第70章 弄險篇3
弄險篇3
帳外一陣窸窸窣窣的聲音,似乎有人在談話,緊接着是紛亂的腳步聲。
葉聽睜開眼,正好看見楚望掀開帳幕走進,臉上躊躇不定,“哥哥……”
“嗯?怎麽了。”葉聽打量四周,才想起來他昨晚是在楚望營帳歇下,而楚望對主公有着不可言說的感情,可偏偏昨晚什麽也沒做。
就好像,費盡心思下了迷藥,只是為了讓他多睡一會。
“江奕說,林中有很多屍體,雍仁那群人全死在那了。”楚望站了有好一會,仿佛做錯事了般不敢靠近,“但是奇怪的是,無論江奕怎麽找,都沒看見大司馬的蹤跡……”
葉聽眸光一動,這件事終究過于冒險了,哪怕有主公,可他身子還未養好,終究不是最佳狀态。

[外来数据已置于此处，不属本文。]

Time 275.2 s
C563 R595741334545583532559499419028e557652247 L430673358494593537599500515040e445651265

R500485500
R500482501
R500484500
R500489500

而徐雄也不是吃素的主,經過幽涼一戰後,對沈青山的怨念更深。
“陛下,可封鎖了此消息?”葉聽起身取來外衣穿上,意外已經發生,主公和大司馬想必遇到了棘手的事情,否則不會兩個人都杳無音信。
他們原本的計劃是引出黑衣人,再不濟活捉徐雄也行,可偏偏所有人都折在那裏,後續他需要妥善處理,否則雍州牧得知,定然會趁虛而入。
楚望慢了一步,沒能替他更衣,抿了抿唇道:“嗯,哥哥,我打算兩天後拔營。”
兩天,即便林中還有變故,也夠他派江奕去處理了。
然而葉聽搖了搖頭,“申時拔營回宮,久了恐生變故。春蒐如此重要的時刻,雍州牧沒來,但肯定也在暗中觀察,倘若發現……”
他頓了頓,似乎是不知道該如何稱呼霍止遲。若照以往,他自當喚一聲大司馬,而如今頂得是主公的身份,以字相稱過于親密,全名也不妥,索性跳過了,“陛下安危要緊。”
只是他這一糾結,落在楚望眼中,便是愛恨交織的猶豫。他與娘親在冷宮生活時就是這般,娘親愛着恒帝卻又恨他,唇間的稱呼換了又換,開心了就挑好聽的說,不愉快就挑壞話講,總沒定數。
本來楚望是篤定了沈青山跟霍止遲之間清清白白,可從幽州回來後,一切都變了。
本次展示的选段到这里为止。